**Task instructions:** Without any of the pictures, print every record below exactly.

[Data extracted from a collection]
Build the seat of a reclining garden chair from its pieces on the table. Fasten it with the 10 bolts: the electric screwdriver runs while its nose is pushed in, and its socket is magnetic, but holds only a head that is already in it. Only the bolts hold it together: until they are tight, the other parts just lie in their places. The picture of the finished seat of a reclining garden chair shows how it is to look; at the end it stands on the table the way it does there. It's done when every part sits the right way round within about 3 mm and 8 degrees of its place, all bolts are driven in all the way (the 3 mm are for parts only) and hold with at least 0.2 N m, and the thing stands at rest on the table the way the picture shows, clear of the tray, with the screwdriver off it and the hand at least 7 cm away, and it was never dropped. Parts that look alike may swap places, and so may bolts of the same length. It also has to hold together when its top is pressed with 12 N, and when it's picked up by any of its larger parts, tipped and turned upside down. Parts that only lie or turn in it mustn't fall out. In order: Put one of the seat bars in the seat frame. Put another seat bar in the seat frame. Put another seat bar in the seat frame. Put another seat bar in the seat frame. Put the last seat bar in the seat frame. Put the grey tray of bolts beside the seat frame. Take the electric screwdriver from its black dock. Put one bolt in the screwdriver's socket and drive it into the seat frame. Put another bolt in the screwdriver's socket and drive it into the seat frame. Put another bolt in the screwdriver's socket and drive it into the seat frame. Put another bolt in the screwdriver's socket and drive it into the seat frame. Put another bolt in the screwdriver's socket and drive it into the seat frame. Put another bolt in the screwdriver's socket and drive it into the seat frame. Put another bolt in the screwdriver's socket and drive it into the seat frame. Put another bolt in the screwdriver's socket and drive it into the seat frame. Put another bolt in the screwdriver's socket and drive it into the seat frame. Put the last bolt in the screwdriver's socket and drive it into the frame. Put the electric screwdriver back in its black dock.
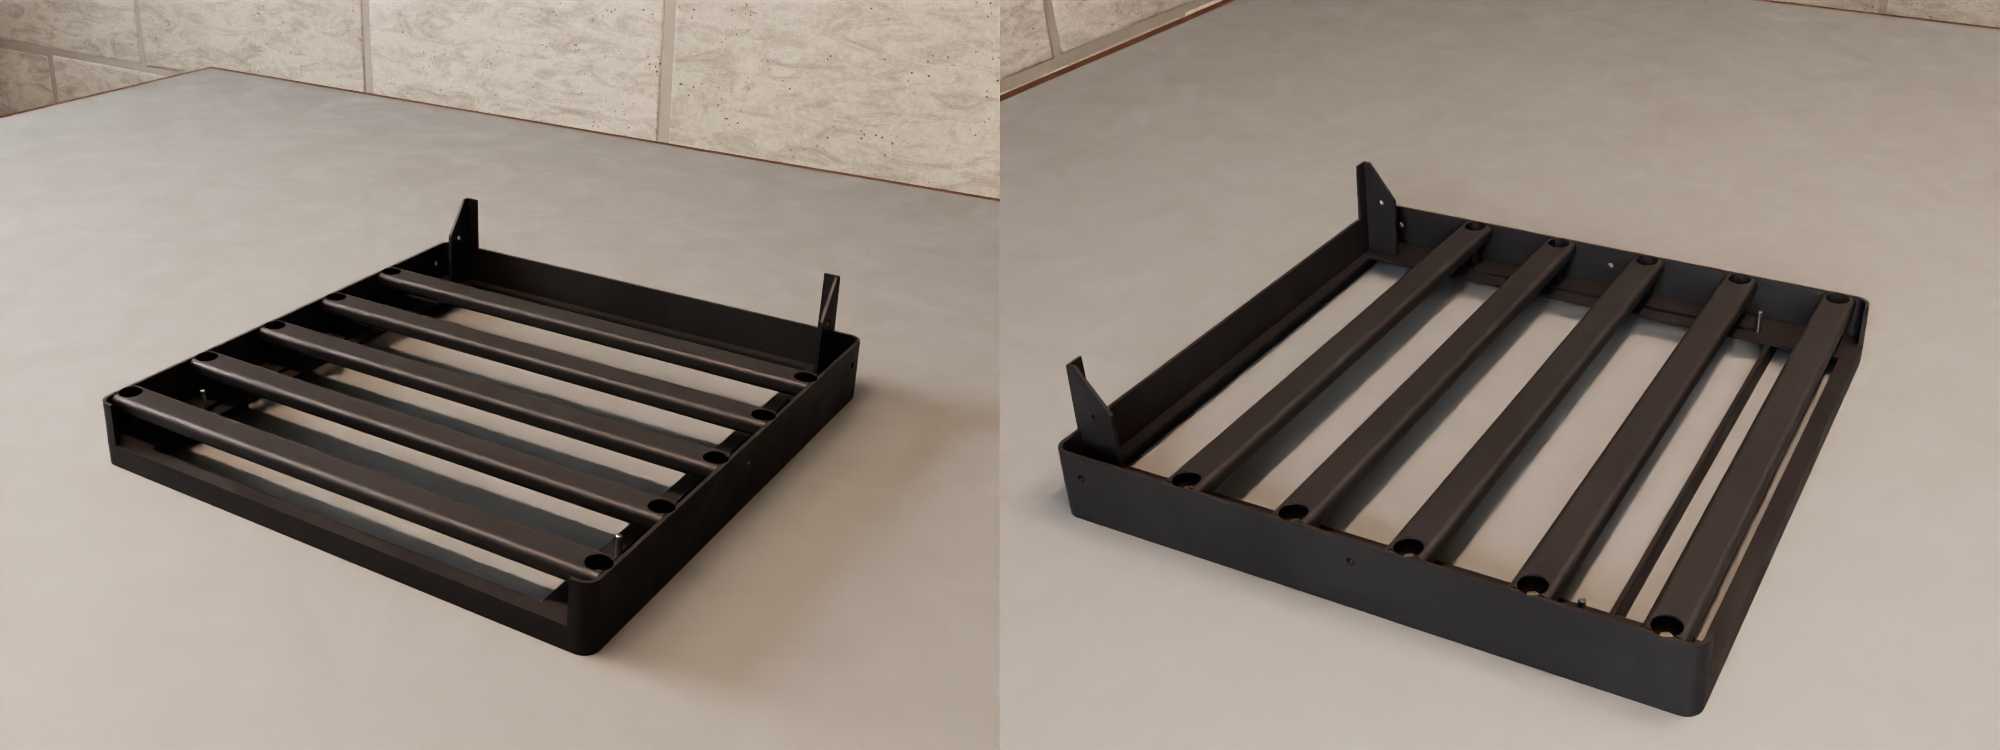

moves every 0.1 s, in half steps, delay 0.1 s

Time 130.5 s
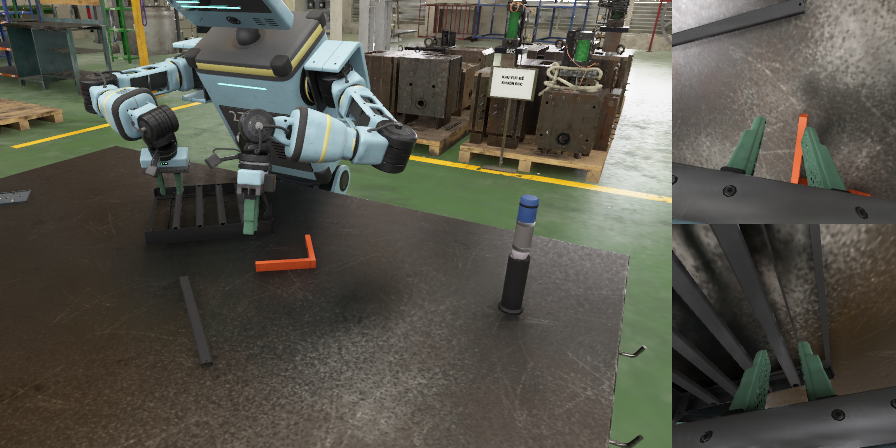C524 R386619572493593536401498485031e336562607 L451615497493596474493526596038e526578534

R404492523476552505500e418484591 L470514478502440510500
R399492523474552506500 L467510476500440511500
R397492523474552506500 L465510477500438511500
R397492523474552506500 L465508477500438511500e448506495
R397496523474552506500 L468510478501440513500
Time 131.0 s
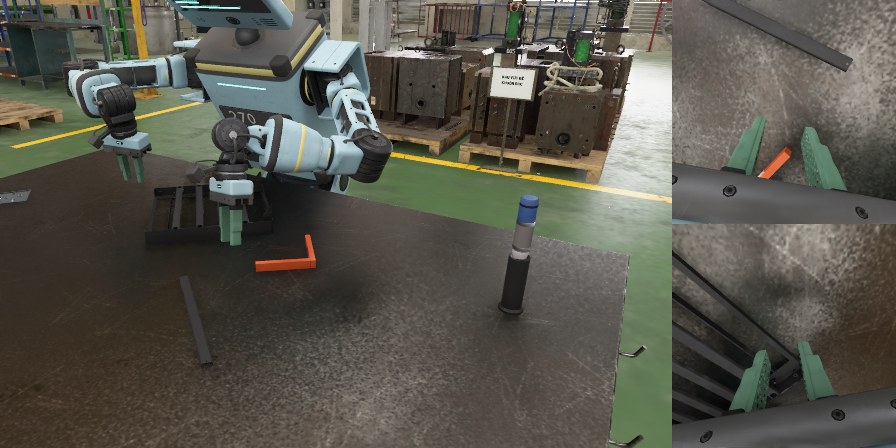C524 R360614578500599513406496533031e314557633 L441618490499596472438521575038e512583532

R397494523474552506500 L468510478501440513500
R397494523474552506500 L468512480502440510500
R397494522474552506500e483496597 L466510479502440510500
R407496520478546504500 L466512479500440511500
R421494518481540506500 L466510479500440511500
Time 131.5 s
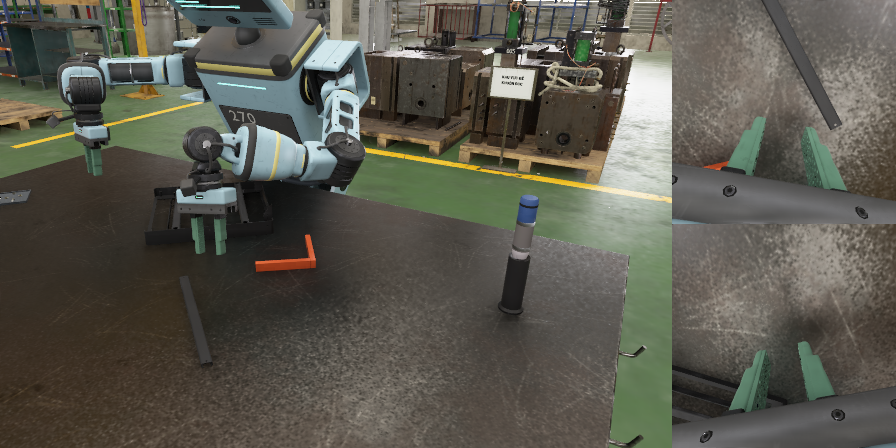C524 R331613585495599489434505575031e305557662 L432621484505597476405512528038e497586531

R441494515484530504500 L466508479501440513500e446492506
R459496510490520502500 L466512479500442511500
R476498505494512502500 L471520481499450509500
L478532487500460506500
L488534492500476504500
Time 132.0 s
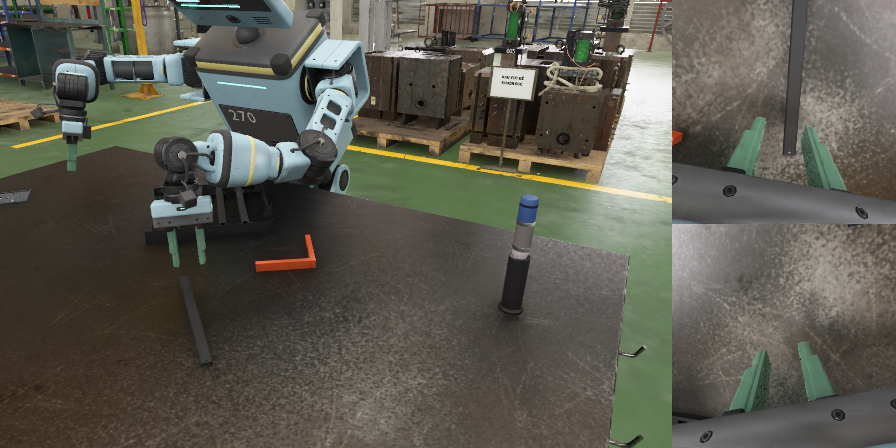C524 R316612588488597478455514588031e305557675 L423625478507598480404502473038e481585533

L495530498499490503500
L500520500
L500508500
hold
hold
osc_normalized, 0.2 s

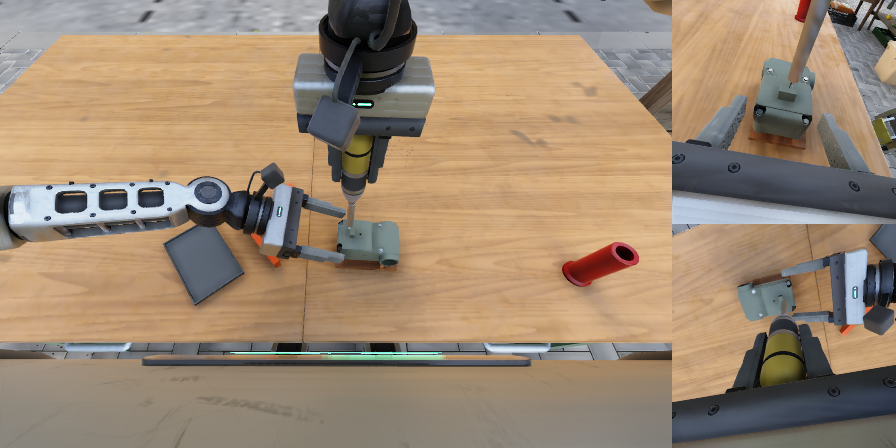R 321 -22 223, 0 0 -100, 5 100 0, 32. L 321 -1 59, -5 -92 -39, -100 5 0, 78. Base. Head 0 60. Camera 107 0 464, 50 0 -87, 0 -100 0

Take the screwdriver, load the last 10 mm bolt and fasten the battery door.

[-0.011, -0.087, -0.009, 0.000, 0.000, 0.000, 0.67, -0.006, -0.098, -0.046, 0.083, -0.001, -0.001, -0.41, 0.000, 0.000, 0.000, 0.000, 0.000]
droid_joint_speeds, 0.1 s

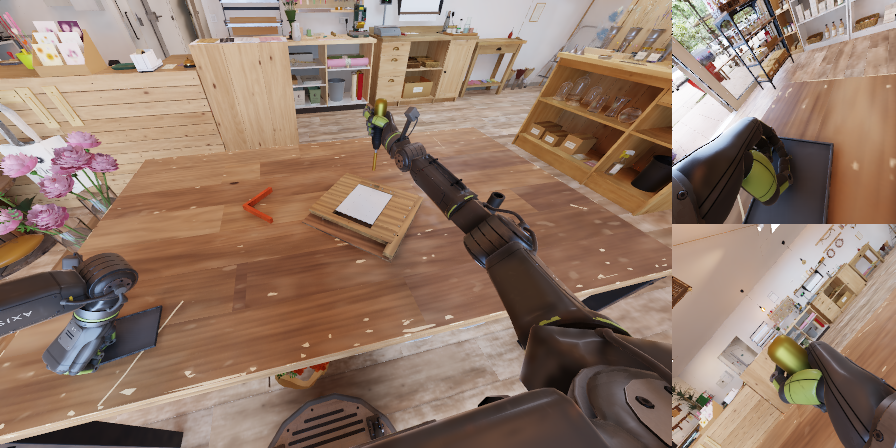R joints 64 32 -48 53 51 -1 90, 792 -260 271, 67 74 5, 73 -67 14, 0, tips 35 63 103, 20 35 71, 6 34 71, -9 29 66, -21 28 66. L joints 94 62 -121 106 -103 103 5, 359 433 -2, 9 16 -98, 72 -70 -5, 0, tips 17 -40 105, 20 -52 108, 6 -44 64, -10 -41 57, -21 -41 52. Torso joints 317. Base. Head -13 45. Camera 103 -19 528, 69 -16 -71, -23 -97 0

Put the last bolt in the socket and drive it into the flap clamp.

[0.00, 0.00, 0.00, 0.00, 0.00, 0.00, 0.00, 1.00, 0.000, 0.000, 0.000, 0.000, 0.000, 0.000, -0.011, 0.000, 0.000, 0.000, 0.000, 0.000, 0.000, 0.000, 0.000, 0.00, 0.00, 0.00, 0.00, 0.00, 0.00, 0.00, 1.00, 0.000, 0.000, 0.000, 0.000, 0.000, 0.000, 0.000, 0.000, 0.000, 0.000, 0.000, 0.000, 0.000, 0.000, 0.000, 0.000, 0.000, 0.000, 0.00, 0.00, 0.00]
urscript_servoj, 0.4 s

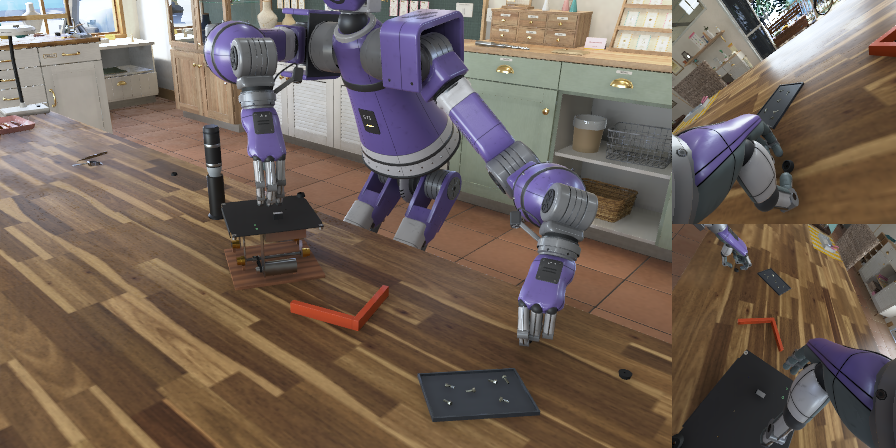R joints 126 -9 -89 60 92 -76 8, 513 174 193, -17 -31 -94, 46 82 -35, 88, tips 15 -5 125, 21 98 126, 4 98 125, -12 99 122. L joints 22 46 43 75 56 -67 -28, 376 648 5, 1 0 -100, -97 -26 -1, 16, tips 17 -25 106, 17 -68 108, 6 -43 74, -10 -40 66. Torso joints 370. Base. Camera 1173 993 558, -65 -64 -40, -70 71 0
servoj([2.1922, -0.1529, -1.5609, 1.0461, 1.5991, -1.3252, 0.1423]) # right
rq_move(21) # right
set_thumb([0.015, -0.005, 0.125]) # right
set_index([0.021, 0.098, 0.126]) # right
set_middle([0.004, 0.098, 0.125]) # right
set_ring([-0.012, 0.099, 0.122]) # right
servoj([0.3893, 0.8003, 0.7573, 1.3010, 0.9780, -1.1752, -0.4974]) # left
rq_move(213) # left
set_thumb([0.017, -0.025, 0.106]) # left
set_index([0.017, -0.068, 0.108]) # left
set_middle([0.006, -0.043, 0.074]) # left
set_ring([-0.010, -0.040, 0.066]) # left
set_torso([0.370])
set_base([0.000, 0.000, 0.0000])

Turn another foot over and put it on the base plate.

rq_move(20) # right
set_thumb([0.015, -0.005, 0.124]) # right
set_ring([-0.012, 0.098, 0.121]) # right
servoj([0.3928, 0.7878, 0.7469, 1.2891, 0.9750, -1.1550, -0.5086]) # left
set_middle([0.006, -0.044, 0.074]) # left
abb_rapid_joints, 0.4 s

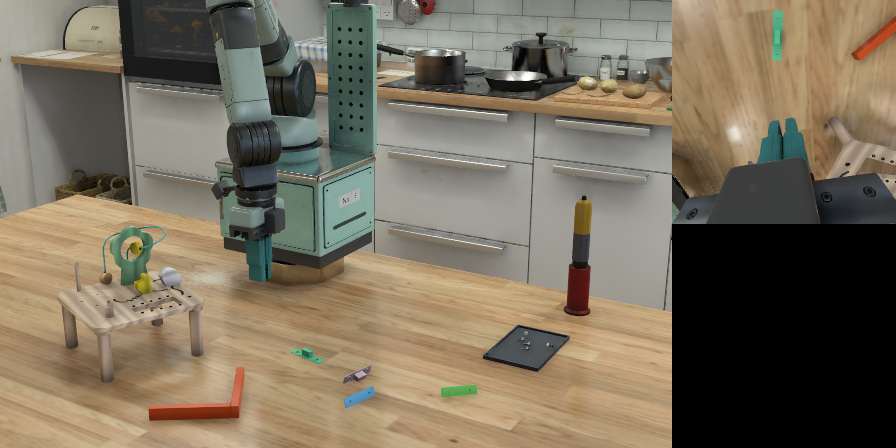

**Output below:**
Build the seat of a reclining garden chair from its pieces on the table. Fasten it with the 10 bolts: the electric screwdriver runs while its nose is pushed in, and its socket is magnetic, but holds only a head that is already in it. Only the bolts hold it together: until they are tight, the other parts just lie in their places. The picture of the finished seat of a reclining garden chair shows how it is to look; at the end it stands on the table the way it does there. It's done when every part sits the right way round within about 3 mm and 8 degrees of its place, all bolts are driven in all the way (the 3 mm are for parts only) and hold with at least 0.2 N m, and the thing stands at rest on the table the way the picture shows, clear of the tray, with the screwdriver off it and the hand at least 7 cm away, and it was never dropped. Parts that look alike may swap places, and so may bolts of the same length. It also has to hold together when its top is pressed with 12 N, and when it's picked up by any of its larger parts, tipped and turned upside down. Parts that only lie or turn in it mustn't fall out. In order: Put one of the seat bars in the seat frame. Put another seat bar in the seat frame. Put another seat bar in the seat frame. Put another seat bar in the seat frame. Put the last seat bar in the seat frame. Put the grey tray of bolts beside the seat frame. Take the electric screwdriver from its black dock. Put one bolt in the screwdriver's socket and drive it into the seat frame. Put another bolt in the screwdriver's socket and drive it into the seat frame. Put another bolt in the screwdriver's socket and drive it into the seat frame. Put another bolt in the screwdriver's socket and drive it into the seat frame. Put another bolt in the screwdriver's socket and drive it into the seat frame. Put another bolt in the screwdriver's socket and drive it into the seat frame. Put another bolt in the screwdriver's socket and drive it into the seat frame. Put another bolt in the screwdriver's socket and drive it into the seat frame. Put another bolt in the screwdriver's socket and drive it into the seat frame. Put the last bolt in the screwdriver's socket and drive it into the frame. Put the electric screwdriver back in its black dock.

moves every 0.1 s, in half steps, delay 0.1 s

Time 130.5 s
C524 R386619572493593536401498485031e336562607 L451615497493596474493526596038e526578534

R404492523476552505500e418484591 L470514478502440510500
R399492523474552506500 L467510476500440511500
R397492523474552506500 L465510477500438511500
R397492523474552506500 L465508477500438511500e448506495
R397496523474552506500 L468510478501440513500
Time 131.0 s
C524 R360614578500599513406496533031e314557633 L441618490499596472438521575038e512583532

R397494523474552506500 L468510478501440513500
R397494523474552506500 L468512480502440510500
R397494522474552506500e483496597 L466510479502440510500
R407496520478546504500 L466512479500440511500
R421494518481540506500 L466510479500440511500
Time 131.5 s
C524 R331613585495599489434505575031e305557662 L432621484505597476405512528038e497586531

R441494515484530504500 L466508479501440513500e446492506
R459496510490520502500 L466512479500442511500
R476498505494512502500 L471520481499450509500
L478532487500460506500
L488534492500476504500
Time 132.0 s
C524 R316612588488597478455514588031e305557675 L423625478507598480404502473038e481585533

L495530498499490503500
L500520500
L500508500
hold
hold
osc_normalized, 0.2 s

R 321 -22 223, 0 0 -100, 5 100 0, 32. L 321 -1 59, -5 -92 -39, -100 5 0, 78. Base. Head 0 60. Camera 107 0 464, 50 0 -87, 0 -100 0

Take the screwdriver, load the last 10 mm bolt and fasten the battery door.

[-0.011, -0.087, -0.009, 0.000, 0.000, 0.000, 0.67, -0.006, -0.098, -0.046, 0.083, -0.001, -0.001, -0.41, 0.000, 0.000, 0.000, 0.000, 0.000]
droid_joint_speeds, 0.1 s

R joints 64 32 -48 53 51 -1 90, 792 -260 271, 67 74 5, 73 -67 14, 0, tips 35 63 103, 20 35 71, 6 34 71, -9 29 66, -21 28 66. L joints 94 62 -121 106 -103 103 5, 359 433 -2, 9 16 -98, 72 -70 -5, 0, tips 17 -40 105, 20 -52 108, 6 -44 64, -10 -41 57, -21 -41 52. Torso joints 317. Base. Head -13 45. Camera 103 -19 528, 69 -16 -71, -23 -97 0

Put the last bolt in the socket and drive it into the flap clamp.

[0.00, 0.00, 0.00, 0.00, 0.00, 0.00, 0.00, 1.00, 0.000, 0.000, 0.000, 0.000, 0.000, 0.000, -0.011, 0.000, 0.000, 0.000, 0.000, 0.000, 0.000, 0.000, 0.000, 0.00, 0.00, 0.00, 0.00, 0.00, 0.00, 0.00, 1.00, 0.000, 0.000, 0.000, 0.000, 0.000, 0.000, 0.000, 0.000, 0.000, 0.000, 0.000, 0.000, 0.000, 0.000, 0.000, 0.000, 0.000, 0.000, 0.00, 0.00, 0.00]
urscript_servoj, 0.4 s

R joints 126 -9 -89 60 92 -76 8, 513 174 193, -17 -31 -94, 46 82 -35, 88, tips 15 -5 125, 21 98 126, 4 98 125, -12 99 122. L joints 22 46 43 75 56 -67 -28, 376 648 5, 1 0 -100, -97 -26 -1, 16, tips 17 -25 106, 17 -68 108, 6 -43 74, -10 -40 66. Torso joints 370. Base. Camera 1173 993 558, -65 -64 -40, -70 71 0
servoj([2.1922, -0.1529, -1.5609, 1.0461, 1.5991, -1.3252, 0.1423]) # right
rq_move(21) # right
set_thumb([0.015, -0.005, 0.125]) # right
set_index([0.021, 0.098, 0.126]) # right
set_middle([0.004, 0.098, 0.125]) # right
set_ring([-0.012, 0.099, 0.122]) # right
servoj([0.3893, 0.8003, 0.7573, 1.3010, 0.9780, -1.1752, -0.4974]) # left
rq_move(213) # left
set_thumb([0.017, -0.025, 0.106]) # left
set_index([0.017, -0.068, 0.108]) # left
set_middle([0.006, -0.043, 0.074]) # left
set_ring([-0.010, -0.040, 0.066]) # left
set_torso([0.370])
set_base([0.000, 0.000, 0.0000])

Turn another foot over and put it on the base plate.

rq_move(20) # right
set_thumb([0.015, -0.005, 0.124]) # right
set_ring([-0.012, 0.098, 0.121]) # right
servoj([0.3928, 0.7878, 0.7469, 1.2891, 0.9750, -1.1550, -0.5086]) # left
set_middle([0.006, -0.044, 0.074]) # left
abb_rapid_joints, 0.4 s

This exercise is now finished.